From PwC auditor to fixing leadership gaps for women in social work
Sheethal TS was leading her team. Still, her ideas were double-checked with male colleagues first. “There were times when my inputs were double checked with male colleagues, even though I was leading the team. It made me wonder if I was even being heard,” says Sheethal, 32, a junior manager at Gram Vikas.
Jagrity Sharan knows a different version of the same story. For the development sector professional, the roadblock was timing. “It was about getting the right opportunity at the right time. When that does not happen, you begin to question your own journey,” she says.
The quiet frictions
Across India’s social impact sector, these are not one-off moments. Women enter with intent and skill. But the climb to leadership takes longer. The turns are sharper. The barriers are rarely loud. They look like a question routed to someone else. A promotion that comes late. A meeting where you wonder if your voice landed.

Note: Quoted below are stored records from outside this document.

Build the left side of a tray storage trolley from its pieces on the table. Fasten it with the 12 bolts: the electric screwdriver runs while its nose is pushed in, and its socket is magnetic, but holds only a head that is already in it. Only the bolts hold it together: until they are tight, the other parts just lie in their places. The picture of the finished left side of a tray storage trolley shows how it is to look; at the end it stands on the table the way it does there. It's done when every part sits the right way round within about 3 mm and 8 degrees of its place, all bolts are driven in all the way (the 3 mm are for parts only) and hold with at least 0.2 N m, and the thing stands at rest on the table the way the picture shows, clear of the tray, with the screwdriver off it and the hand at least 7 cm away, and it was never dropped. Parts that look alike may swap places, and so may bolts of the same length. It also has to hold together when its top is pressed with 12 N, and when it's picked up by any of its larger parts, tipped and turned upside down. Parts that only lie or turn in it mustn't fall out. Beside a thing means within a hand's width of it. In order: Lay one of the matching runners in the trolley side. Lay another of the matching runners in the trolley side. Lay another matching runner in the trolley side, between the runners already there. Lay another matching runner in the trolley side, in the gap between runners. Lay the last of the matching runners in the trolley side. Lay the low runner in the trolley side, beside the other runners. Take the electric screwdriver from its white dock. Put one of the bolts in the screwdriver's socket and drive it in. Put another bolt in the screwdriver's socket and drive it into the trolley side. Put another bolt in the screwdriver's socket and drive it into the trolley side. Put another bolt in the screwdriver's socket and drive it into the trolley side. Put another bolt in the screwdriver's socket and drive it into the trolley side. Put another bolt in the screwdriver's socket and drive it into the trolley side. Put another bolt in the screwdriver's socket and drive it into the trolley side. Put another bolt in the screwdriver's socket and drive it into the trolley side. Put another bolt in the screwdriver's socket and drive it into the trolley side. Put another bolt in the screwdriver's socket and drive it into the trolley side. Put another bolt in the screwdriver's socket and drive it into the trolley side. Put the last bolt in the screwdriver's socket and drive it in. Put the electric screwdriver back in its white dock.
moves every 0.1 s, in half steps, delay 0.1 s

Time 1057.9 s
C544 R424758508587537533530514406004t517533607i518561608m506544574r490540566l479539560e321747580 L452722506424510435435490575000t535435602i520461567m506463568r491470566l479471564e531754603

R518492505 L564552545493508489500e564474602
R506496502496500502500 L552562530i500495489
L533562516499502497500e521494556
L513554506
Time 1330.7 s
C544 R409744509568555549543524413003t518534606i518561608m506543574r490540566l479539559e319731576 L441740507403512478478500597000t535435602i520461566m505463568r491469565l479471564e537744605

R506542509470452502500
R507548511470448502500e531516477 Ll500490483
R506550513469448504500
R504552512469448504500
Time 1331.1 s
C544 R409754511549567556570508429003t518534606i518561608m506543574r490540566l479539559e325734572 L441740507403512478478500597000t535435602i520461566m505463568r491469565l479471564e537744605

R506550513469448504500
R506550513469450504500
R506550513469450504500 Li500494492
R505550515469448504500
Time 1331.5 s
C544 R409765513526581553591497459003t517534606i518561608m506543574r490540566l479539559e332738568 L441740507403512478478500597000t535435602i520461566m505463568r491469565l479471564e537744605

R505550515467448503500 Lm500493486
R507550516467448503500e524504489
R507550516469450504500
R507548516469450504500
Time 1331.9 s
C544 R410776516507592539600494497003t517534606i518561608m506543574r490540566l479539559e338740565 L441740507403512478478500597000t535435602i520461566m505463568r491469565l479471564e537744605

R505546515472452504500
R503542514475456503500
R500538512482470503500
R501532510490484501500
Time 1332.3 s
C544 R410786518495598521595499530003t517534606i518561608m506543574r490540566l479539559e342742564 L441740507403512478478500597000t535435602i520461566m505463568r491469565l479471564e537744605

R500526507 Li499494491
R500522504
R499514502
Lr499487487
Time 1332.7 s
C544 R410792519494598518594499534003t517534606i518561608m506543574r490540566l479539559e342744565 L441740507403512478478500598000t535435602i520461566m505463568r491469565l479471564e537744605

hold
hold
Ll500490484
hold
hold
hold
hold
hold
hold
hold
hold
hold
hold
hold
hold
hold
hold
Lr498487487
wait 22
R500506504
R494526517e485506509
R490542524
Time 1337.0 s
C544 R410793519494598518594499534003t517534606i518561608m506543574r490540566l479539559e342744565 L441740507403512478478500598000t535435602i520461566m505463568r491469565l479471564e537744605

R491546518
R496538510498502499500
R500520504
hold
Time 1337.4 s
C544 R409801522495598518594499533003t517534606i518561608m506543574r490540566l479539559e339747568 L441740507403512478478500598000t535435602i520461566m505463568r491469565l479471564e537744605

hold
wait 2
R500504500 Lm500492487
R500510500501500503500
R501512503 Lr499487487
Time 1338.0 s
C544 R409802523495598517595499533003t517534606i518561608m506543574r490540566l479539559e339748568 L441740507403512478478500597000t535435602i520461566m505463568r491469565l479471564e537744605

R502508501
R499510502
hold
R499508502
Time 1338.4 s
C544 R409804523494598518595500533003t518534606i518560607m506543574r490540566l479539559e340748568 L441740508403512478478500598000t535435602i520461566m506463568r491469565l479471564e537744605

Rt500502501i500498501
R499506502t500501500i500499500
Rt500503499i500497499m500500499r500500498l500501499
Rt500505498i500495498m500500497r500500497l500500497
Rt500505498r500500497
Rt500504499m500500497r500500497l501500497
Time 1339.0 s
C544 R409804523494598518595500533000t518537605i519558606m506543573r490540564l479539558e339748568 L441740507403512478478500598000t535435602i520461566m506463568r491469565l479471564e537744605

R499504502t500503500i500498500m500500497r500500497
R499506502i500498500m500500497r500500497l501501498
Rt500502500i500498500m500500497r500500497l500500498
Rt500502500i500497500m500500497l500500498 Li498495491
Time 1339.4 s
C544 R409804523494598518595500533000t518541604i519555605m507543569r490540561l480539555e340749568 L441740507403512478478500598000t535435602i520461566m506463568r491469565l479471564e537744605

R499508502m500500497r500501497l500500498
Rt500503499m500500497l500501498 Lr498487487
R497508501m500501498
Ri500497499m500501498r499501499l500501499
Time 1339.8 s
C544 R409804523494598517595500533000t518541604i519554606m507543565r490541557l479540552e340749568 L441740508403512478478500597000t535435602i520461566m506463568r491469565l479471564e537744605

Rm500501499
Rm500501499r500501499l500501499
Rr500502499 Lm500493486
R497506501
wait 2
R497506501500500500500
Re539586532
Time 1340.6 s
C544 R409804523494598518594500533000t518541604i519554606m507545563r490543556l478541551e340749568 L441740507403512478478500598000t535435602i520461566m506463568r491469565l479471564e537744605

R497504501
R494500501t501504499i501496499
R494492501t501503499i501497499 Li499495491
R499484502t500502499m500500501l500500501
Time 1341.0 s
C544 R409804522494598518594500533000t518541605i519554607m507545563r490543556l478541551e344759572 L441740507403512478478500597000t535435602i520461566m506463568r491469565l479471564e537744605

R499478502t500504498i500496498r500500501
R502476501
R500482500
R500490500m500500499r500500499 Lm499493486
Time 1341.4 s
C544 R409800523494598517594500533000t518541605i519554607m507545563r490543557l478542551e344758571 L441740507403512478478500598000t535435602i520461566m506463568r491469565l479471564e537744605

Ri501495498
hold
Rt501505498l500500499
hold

From audit sheets to impact gaps
Anchal Kakkar saw the pattern and started asking why. She didn’t begin in development. In 2007, Anchal joined PwC in statutory audit. The work was rigorous. It taught her systems, finance, and how organizations keep score.Over time, her questions shifted. She wanted to measure a different kind of outcome: who gets heard, who gets promoted, who shapes strategy.
Building new answers
Anchal moved into the social sector and started building. Her focus now is redesigning how organizations find, support, and advance women leaders.The work is practical. Clearer promotion tracks. Better sponsorship. Leadership paths that don’t rely on self-advocacy alone.
The aim is simple. Fewer detours for the next Sheethal. Better timing for the next Jagrity. For Anchal, it’s the same rigor she learned in audit. But the balance sheet now tracks equity, not just accounts.